(Sydney) Australian researchers said on Thursday they had found the wreckage of Captain James Cook’s famous ship, theEndeavorwhich sank off the coast of the US state of Rhode Island more than two hundred years ago.
Posted at 12:14 a.m.
Their research partners in the United States, however, called the announcement premature.
L’Endeavoron which the British explorer made a historic voyage to Australia and New Zealand between 1768 and 1771, was scuttled in Newport harbor during the American Revolutionary War.
“Since 1999 we have been investigating several 18th century shipwrecks in an area of two square miles (3.7 square kilometers) where we believe theEndeavor sank,” Kevin Sumption, director of the Australian National Maritime Museum, told a news conference on Thursday.
“Based on archival and archaeological evidence, I am confident that this is theEndeavor he asserted.
But the Rhode Island Marine Archeology Project said it was too early to draw that conclusion.
In a statement, the project’s executive director, DK Abbass, said the announcement constituted a “breach of contract” and added that “findings will be based on proper scientific process and not on Australian emotions or politics”.
A spokesperson for the Australian National Maritime Museum responded that Mme Abbass had “the right to have his own opinion on the vast amount of accumulated evidence”.
The museum believes that this does not breach any contract.
L’Endeavor is the ship on which Captain Cook sailed from England to Tahiti and then New Zealand before reaching Australia in 1770 and mapping the east coast of the continent.
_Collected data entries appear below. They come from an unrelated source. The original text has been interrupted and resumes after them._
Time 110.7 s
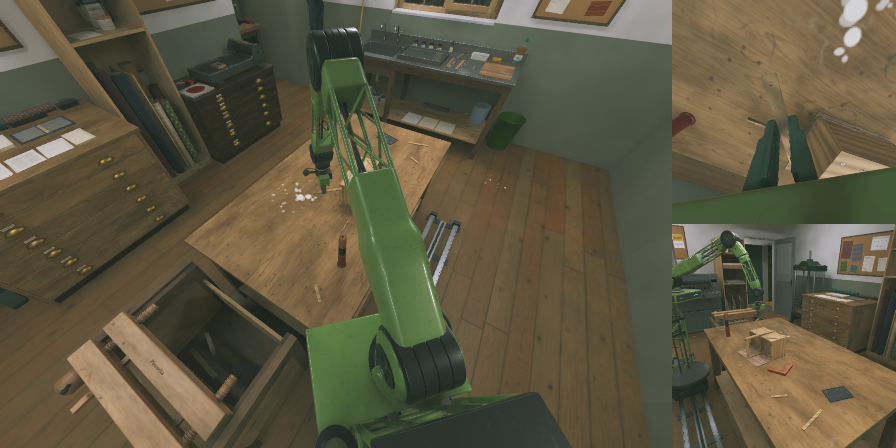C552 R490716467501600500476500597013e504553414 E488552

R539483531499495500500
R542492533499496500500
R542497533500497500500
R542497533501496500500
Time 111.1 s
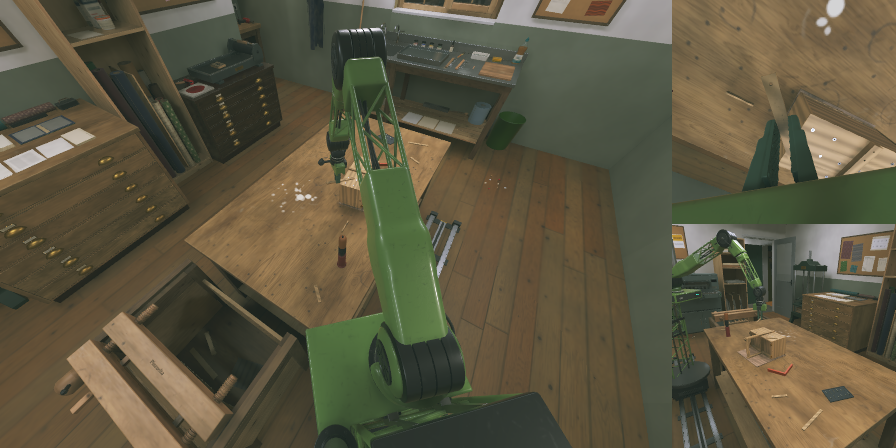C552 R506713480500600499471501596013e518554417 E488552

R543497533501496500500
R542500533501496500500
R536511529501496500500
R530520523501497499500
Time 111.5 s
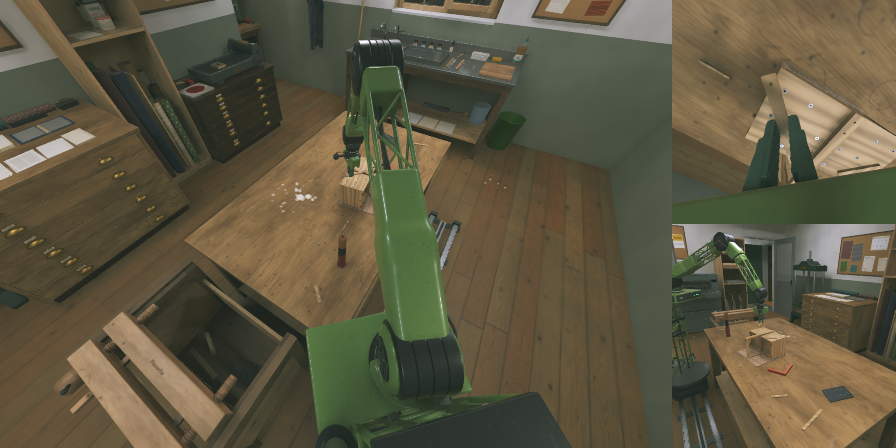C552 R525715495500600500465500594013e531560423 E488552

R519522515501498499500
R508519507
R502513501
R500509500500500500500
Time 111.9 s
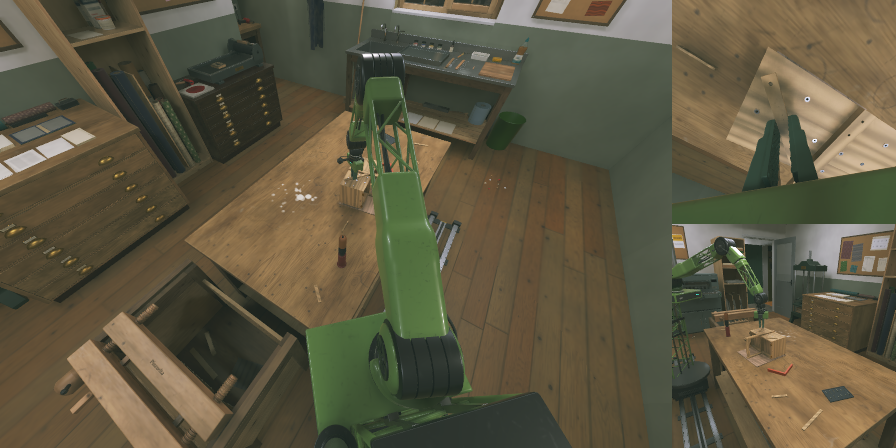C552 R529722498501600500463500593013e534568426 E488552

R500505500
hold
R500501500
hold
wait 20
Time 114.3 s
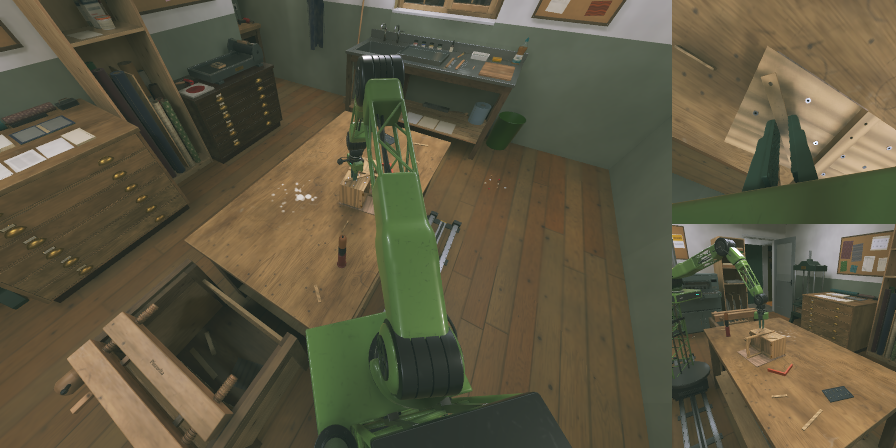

When it sank in Newport Harbor in August 1778, the ship had been renamed Lord Sandwich and the British were using it to hold prisoners of war during the American Revolution.
The British scuttled the ship, along with four others, to prevent a French fleet from entering Newport harbor to support the Americans.
This was a few months before Cook’s death in Hawaii in February 1779.
After two centuries at the bottom of the port, only about 15% of theEndeavor remain intact, according to the Australian National Maritime Museum.
“The focus now is on what can be done to protect and preserve it,” Mr Sumption said.